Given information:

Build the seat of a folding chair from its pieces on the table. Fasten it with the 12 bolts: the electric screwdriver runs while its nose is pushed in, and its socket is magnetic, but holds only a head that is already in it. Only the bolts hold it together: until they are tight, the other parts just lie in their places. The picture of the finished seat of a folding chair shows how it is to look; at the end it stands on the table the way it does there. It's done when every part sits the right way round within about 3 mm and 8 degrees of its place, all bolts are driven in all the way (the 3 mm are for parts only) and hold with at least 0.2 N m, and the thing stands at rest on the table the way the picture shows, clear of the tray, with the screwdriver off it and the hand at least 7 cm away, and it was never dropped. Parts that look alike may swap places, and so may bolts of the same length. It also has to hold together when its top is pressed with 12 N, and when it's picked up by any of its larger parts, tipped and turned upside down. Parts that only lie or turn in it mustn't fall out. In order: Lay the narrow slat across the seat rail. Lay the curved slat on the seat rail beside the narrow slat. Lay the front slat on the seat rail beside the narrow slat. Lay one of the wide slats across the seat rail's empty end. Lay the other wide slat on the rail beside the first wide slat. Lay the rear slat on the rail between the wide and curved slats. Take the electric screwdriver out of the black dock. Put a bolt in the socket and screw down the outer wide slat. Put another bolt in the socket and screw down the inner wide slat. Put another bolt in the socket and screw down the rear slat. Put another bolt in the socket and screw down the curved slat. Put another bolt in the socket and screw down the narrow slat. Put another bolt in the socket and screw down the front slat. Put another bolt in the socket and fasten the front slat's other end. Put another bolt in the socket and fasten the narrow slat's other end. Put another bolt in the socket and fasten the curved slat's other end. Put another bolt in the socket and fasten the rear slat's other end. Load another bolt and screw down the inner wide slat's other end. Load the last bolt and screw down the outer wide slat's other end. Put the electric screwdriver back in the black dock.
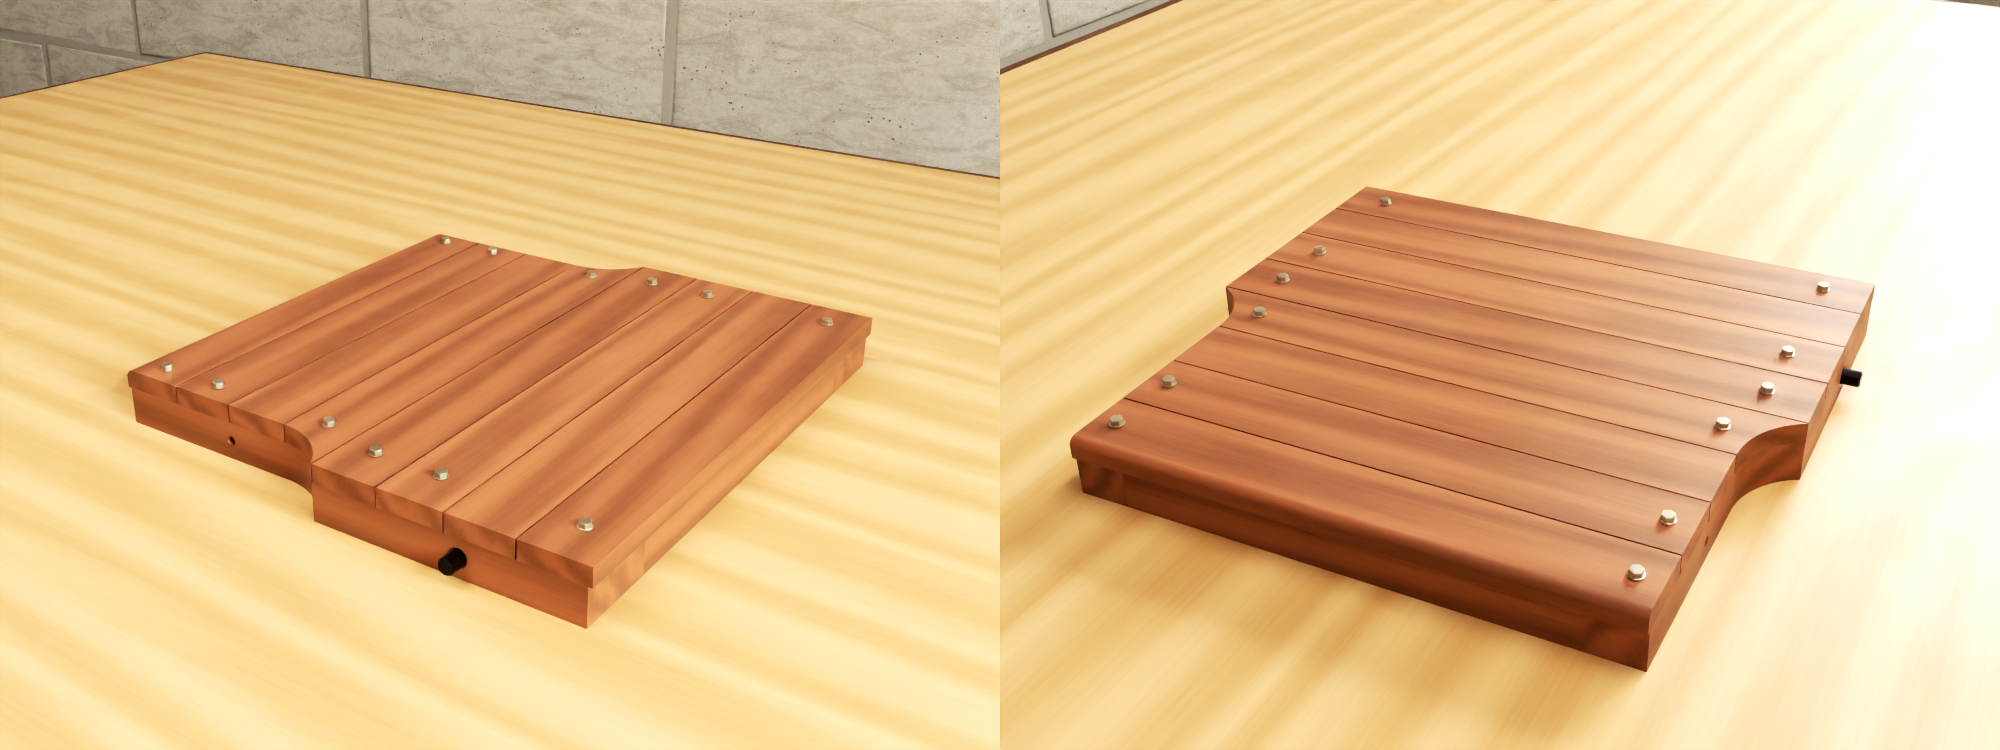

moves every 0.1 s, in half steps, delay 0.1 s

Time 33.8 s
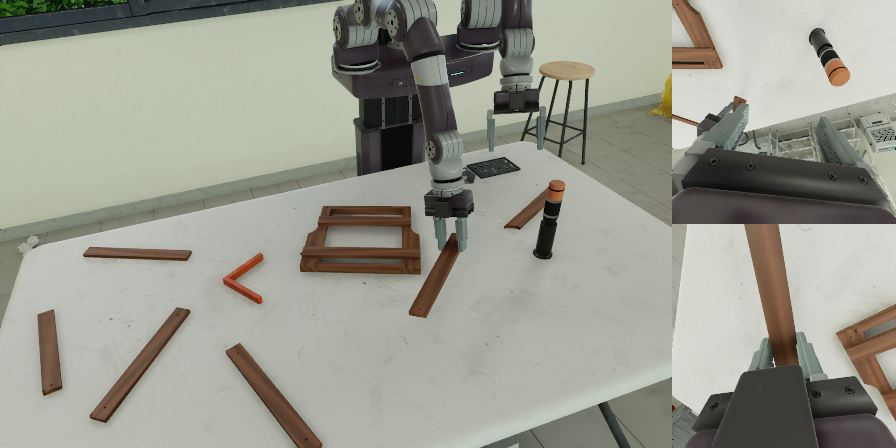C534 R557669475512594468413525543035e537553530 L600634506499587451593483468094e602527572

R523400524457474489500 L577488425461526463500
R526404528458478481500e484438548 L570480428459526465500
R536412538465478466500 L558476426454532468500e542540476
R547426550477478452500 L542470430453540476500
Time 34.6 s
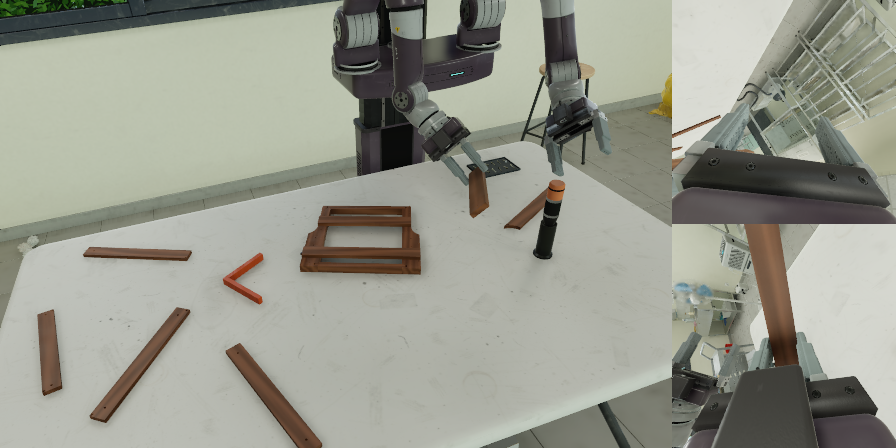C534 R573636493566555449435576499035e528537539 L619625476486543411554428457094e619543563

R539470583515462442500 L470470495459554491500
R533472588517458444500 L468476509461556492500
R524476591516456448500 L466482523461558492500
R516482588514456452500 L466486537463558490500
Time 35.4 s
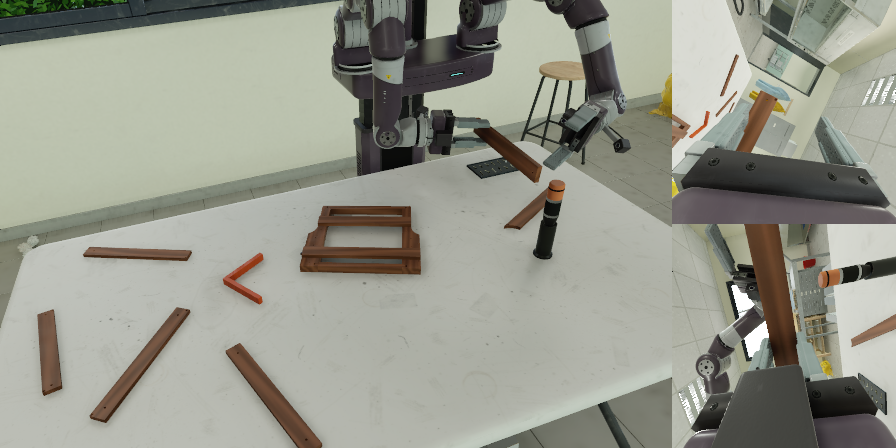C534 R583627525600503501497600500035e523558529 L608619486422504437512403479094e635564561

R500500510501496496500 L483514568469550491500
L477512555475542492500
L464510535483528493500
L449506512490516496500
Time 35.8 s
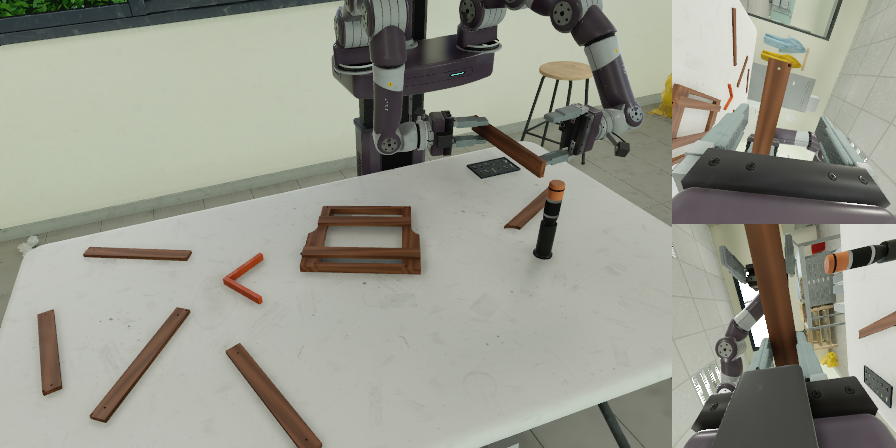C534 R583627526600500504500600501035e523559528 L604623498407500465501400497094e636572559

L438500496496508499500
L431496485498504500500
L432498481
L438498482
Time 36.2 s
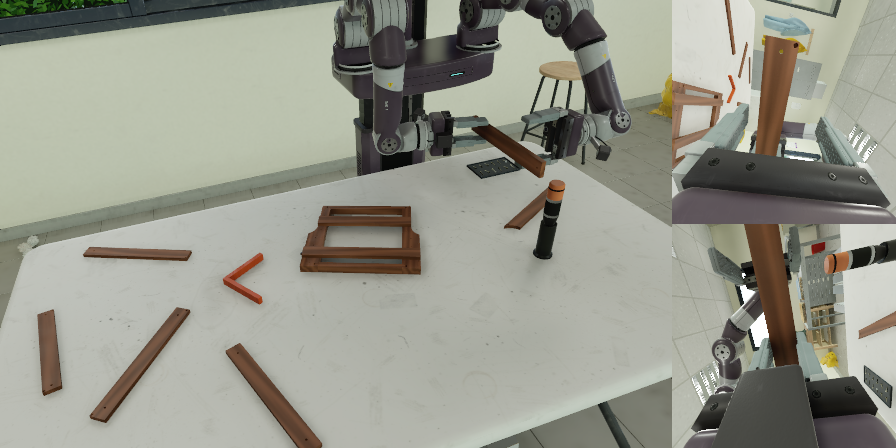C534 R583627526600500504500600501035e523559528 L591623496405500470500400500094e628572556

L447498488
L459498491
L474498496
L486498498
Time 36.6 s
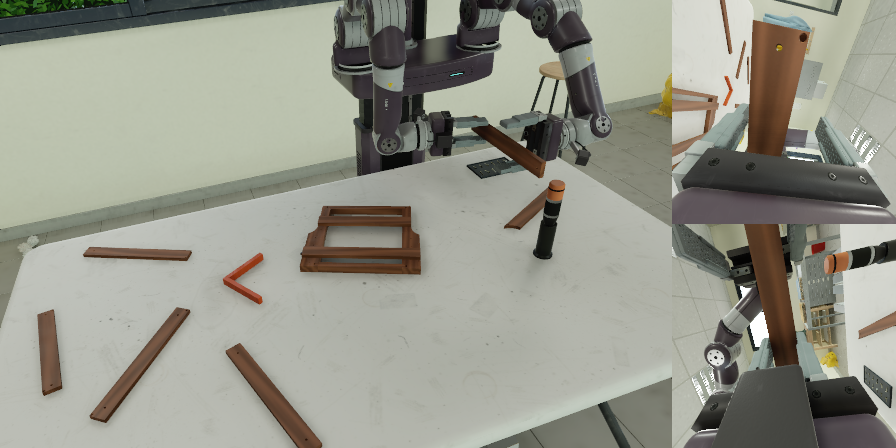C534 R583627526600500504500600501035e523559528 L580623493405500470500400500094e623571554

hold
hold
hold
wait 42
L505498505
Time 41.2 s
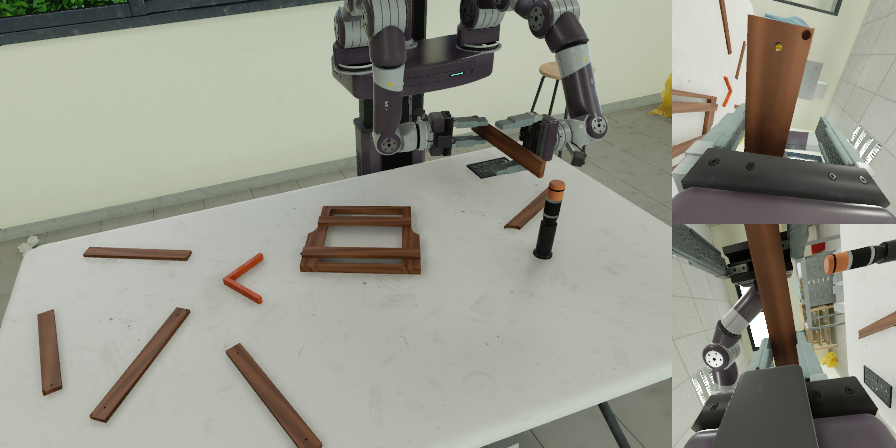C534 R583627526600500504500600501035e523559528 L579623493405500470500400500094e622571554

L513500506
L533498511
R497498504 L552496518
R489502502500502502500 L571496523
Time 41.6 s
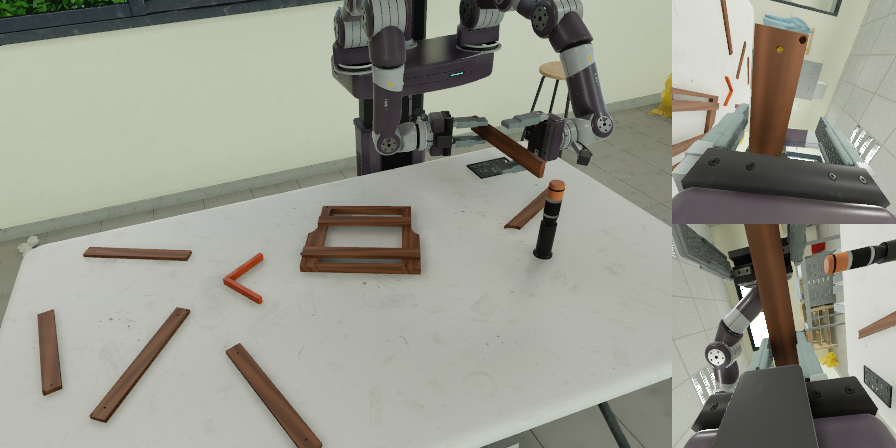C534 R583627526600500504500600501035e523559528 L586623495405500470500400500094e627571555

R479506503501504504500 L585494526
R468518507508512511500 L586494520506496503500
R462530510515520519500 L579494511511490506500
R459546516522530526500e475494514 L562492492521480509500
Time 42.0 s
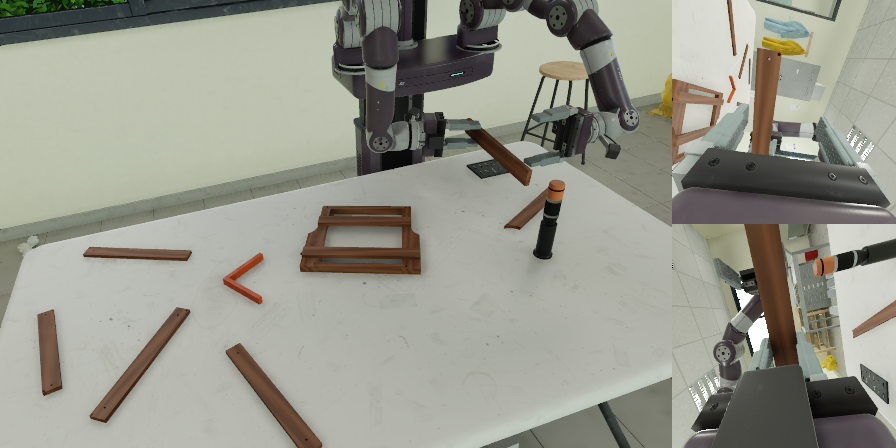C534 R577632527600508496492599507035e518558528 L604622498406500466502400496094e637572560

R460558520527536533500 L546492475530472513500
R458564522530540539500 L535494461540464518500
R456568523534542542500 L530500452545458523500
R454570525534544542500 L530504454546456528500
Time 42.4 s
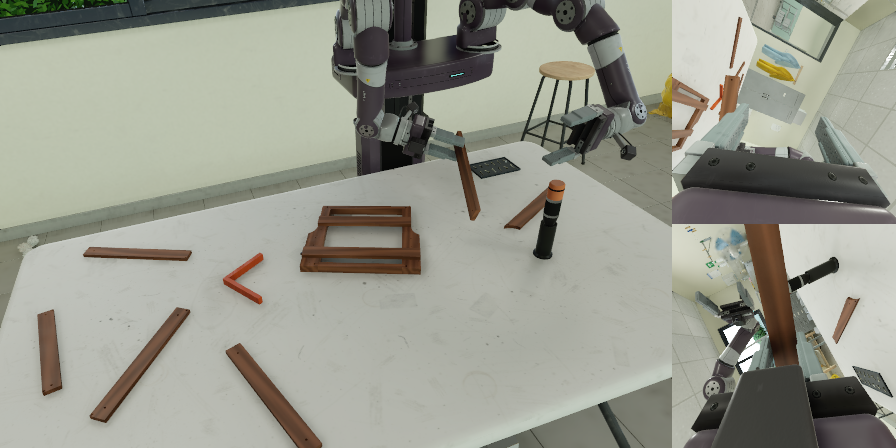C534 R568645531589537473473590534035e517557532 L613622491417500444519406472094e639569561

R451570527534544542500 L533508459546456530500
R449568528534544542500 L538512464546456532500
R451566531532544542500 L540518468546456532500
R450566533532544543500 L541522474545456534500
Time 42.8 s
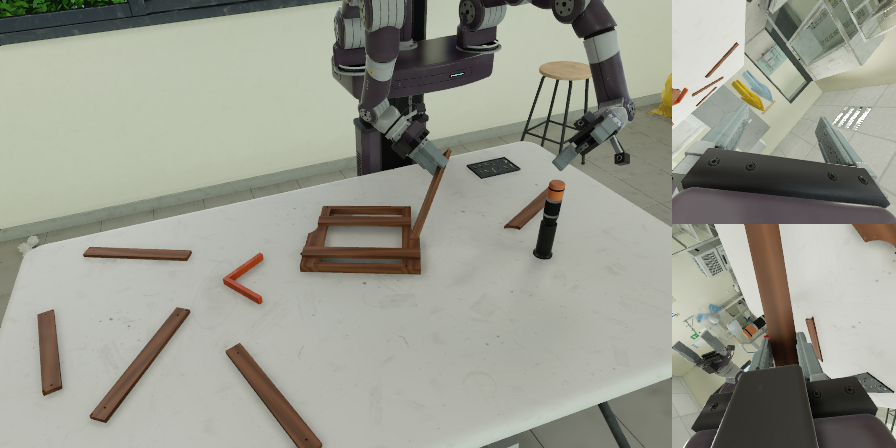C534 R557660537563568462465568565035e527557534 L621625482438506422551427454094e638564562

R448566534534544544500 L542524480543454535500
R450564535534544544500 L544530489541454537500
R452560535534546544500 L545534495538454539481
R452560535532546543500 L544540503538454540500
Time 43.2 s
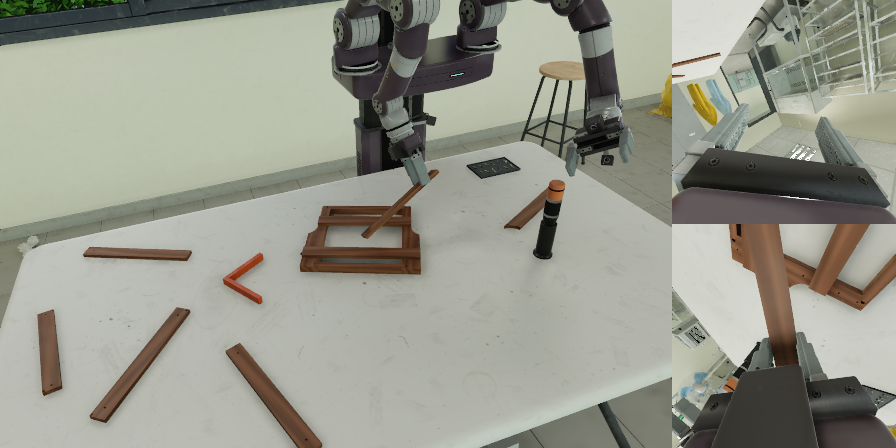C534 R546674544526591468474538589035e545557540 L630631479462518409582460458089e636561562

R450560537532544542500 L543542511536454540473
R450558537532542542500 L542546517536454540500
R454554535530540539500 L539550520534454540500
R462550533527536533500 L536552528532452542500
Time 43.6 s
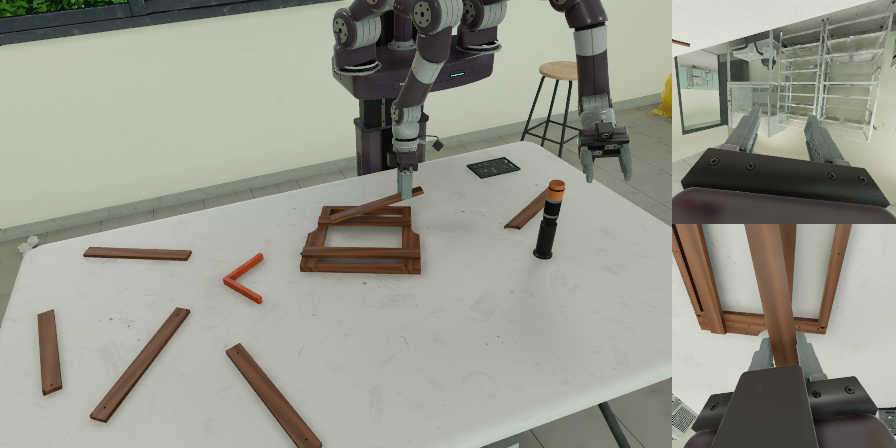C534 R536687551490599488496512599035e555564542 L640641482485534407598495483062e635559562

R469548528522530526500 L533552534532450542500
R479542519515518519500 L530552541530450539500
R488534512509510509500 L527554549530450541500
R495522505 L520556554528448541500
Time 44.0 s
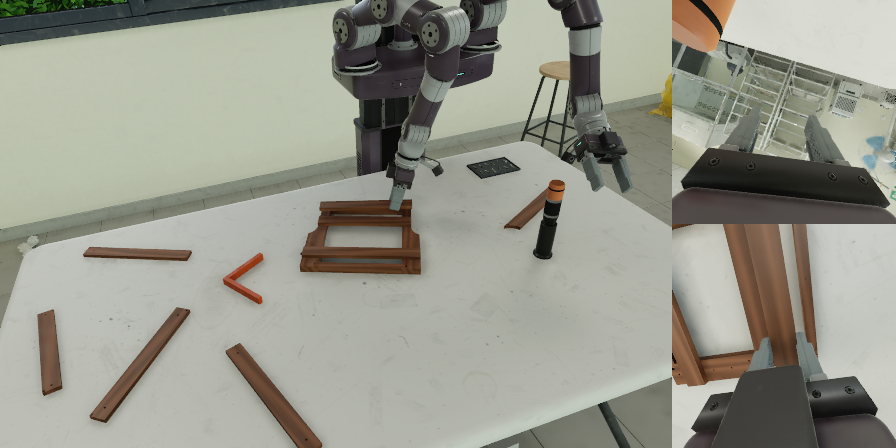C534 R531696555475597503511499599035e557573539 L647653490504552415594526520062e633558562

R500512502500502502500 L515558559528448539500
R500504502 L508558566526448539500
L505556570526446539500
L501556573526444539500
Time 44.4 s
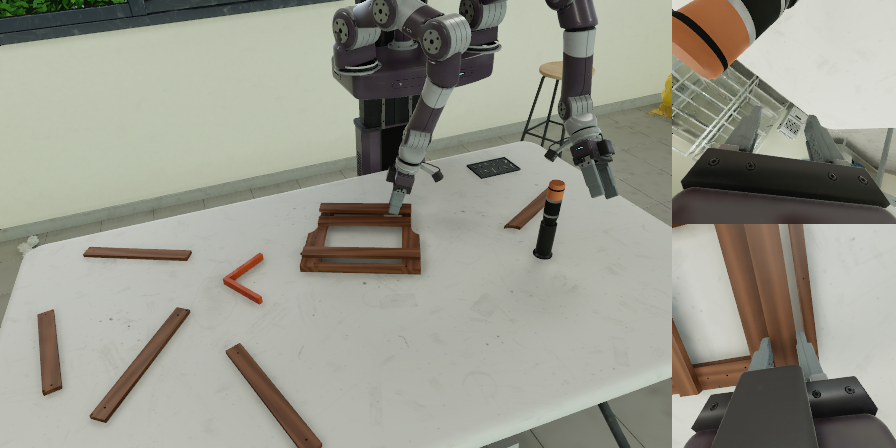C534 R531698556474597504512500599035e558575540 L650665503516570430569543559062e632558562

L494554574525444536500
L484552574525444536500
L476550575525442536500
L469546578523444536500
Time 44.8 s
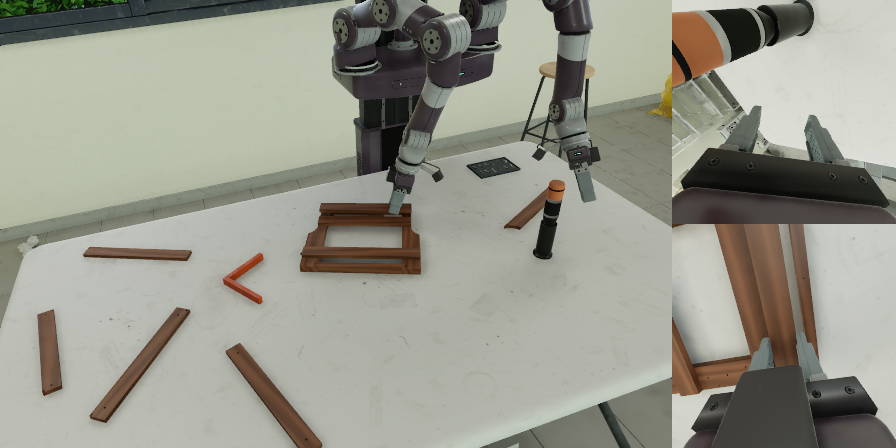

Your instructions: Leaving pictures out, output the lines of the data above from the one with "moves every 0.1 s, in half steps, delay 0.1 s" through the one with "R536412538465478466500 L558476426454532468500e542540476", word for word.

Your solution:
moves every 0.1 s, in half steps, delay 0.1 s

Time 33.8 s
C534 R557669475512594468413525543035e537553530 L600634506499587451593483468094e602527572

R523400524457474489500 L577488425461526463500
R526404528458478481500e484438548 L570480428459526465500
R536412538465478466500 L558476426454532468500e542540476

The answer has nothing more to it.